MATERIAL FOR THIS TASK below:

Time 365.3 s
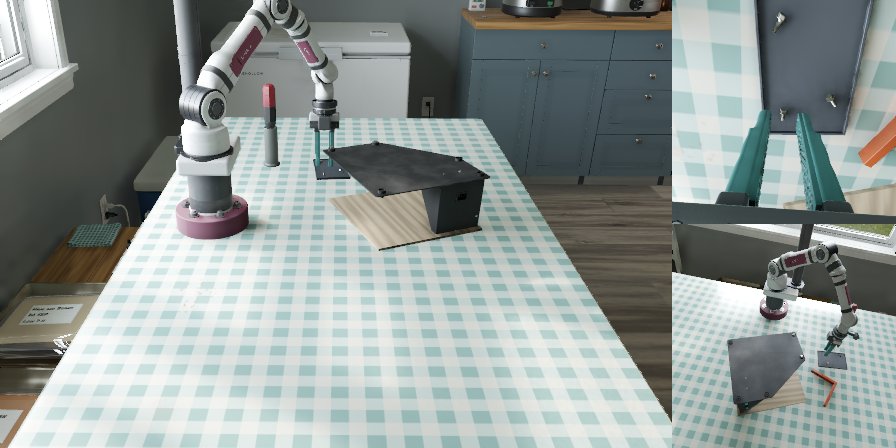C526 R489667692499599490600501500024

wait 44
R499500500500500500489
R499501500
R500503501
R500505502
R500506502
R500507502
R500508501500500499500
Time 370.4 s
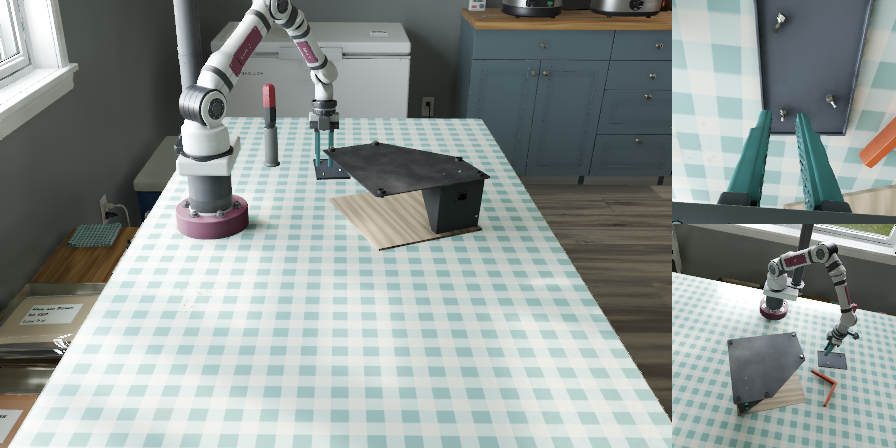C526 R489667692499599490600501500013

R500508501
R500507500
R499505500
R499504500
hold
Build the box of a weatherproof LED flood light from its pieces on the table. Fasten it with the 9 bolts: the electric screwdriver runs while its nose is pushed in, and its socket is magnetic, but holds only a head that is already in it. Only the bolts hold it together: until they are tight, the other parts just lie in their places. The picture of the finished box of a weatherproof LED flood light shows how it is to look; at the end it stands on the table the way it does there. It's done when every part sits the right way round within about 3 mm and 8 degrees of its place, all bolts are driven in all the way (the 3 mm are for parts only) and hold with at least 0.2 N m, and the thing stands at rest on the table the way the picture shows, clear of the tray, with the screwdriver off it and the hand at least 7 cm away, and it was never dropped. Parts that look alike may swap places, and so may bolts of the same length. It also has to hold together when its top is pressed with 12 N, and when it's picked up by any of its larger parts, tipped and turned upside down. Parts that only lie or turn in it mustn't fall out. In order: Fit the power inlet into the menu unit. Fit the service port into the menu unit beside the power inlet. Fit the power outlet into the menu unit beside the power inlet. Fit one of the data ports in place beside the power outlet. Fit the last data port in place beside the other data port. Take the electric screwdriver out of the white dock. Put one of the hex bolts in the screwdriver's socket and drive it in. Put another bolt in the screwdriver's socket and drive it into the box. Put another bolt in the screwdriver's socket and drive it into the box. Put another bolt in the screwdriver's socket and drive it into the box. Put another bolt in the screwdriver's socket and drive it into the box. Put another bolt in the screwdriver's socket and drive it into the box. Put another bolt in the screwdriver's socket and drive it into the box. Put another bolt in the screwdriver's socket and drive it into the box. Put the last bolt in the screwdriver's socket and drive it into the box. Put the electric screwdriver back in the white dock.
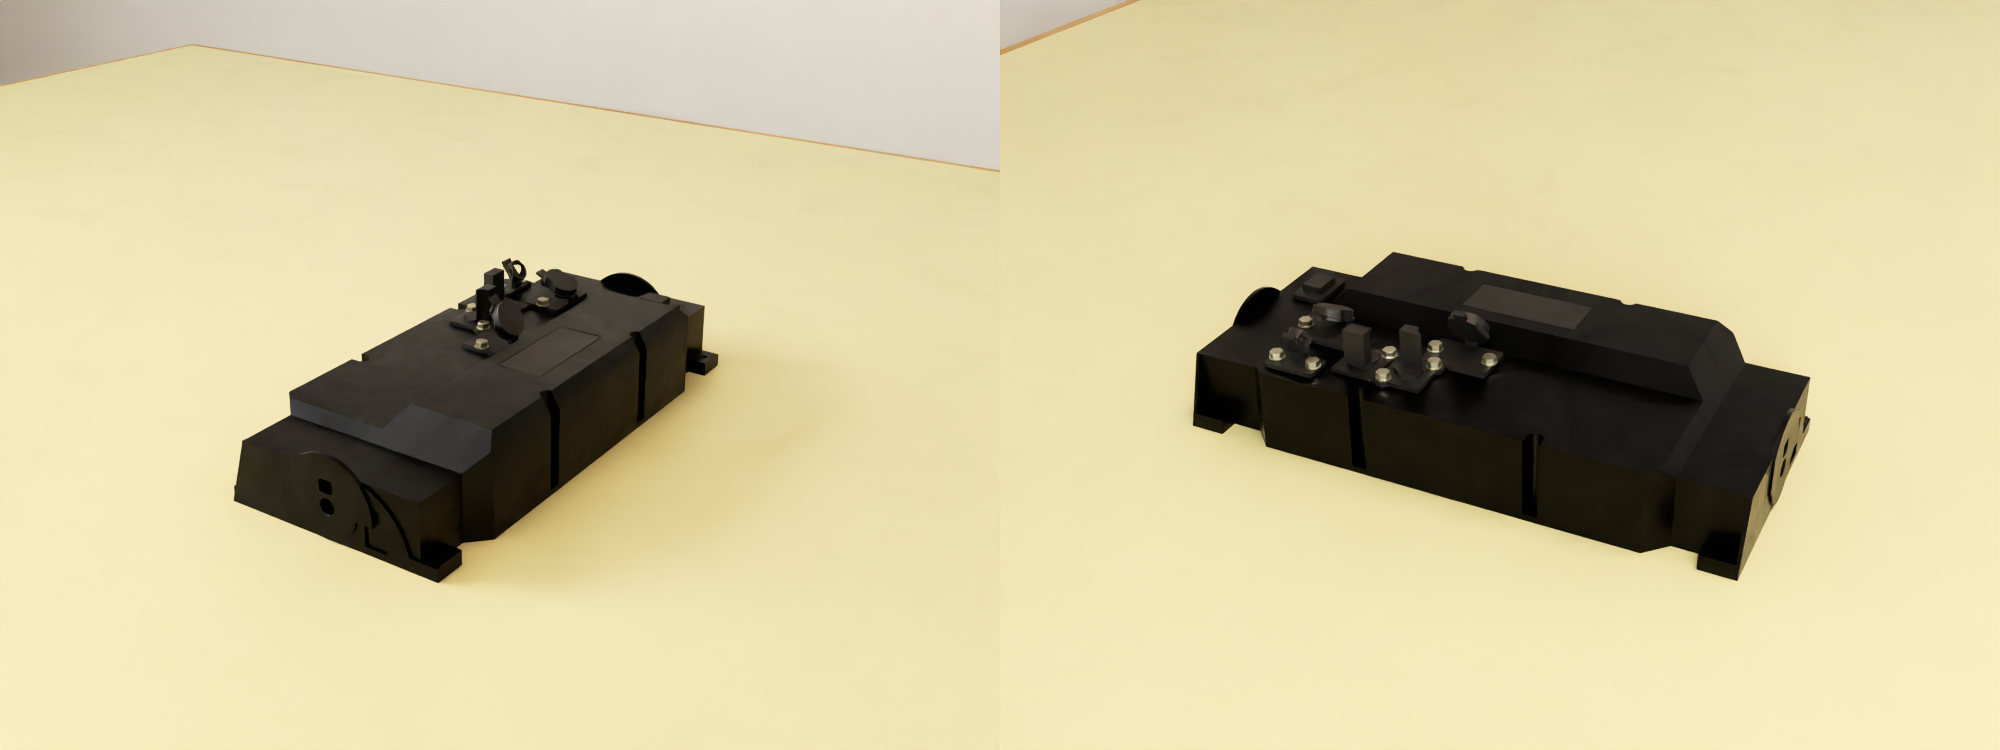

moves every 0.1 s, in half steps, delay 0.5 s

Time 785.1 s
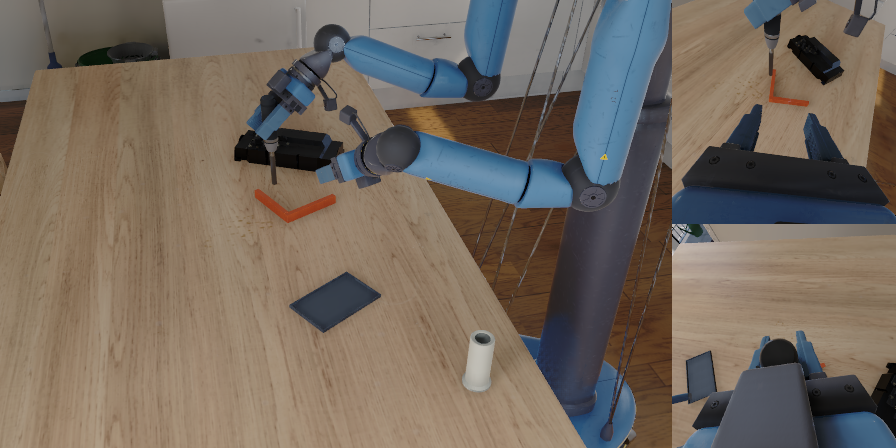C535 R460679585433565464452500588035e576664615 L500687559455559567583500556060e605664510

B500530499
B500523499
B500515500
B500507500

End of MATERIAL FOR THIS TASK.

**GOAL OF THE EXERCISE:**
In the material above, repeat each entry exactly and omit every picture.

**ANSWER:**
Time 365.3 s
C526 R489667692499599490600501500024

wait 44
R499500500500500500489
R499501500
R500503501
R500505502
R500506502
R500507502
R500508501500500499500
Time 370.4 s
C526 R489667692499599490600501500013

R500508501
R500507500
R499505500
R499504500
hold
Build the box of a weatherproof LED flood light from its pieces on the table. Fasten it with the 9 bolts: the electric screwdriver runs while its nose is pushed in, and its socket is magnetic, but holds only a head that is already in it. Only the bolts hold it together: until they are tight, the other parts just lie in their places. The picture of the finished box of a weatherproof LED flood light shows how it is to look; at the end it stands on the table the way it does there. It's done when every part sits the right way round within about 3 mm and 8 degrees of its place, all bolts are driven in all the way (the 3 mm are for parts only) and hold with at least 0.2 N m, and the thing stands at rest on the table the way the picture shows, clear of the tray, with the screwdriver off it and the hand at least 7 cm away, and it was never dropped. Parts that look alike may swap places, and so may bolts of the same length. It also has to hold together when its top is pressed with 12 N, and when it's picked up by any of its larger parts, tipped and turned upside down. Parts that only lie or turn in it mustn't fall out. In order: Fit the power inlet into the menu unit. Fit the service port into the menu unit beside the power inlet. Fit the power outlet into the menu unit beside the power inlet. Fit one of the data ports in place beside the power outlet. Fit the last data port in place beside the other data port. Take the electric screwdriver out of the white dock. Put one of the hex bolts in the screwdriver's socket and drive it in. Put another bolt in the screwdriver's socket and drive it into the box. Put another bolt in the screwdriver's socket and drive it into the box. Put another bolt in the screwdriver's socket and drive it into the box. Put another bolt in the screwdriver's socket and drive it into the box. Put another bolt in the screwdriver's socket and drive it into the box. Put another bolt in the screwdriver's socket and drive it into the box. Put another bolt in the screwdriver's socket and drive it into the box. Put the last bolt in the screwdriver's socket and drive it into the box. Put the electric screwdriver back in the white dock.

moves every 0.1 s, in half steps, delay 0.5 s

Time 785.1 s
C535 R460679585433565464452500588035e576664615 L500687559455559567583500556060e605664510

B500530499
B500523499
B500515500
B500507500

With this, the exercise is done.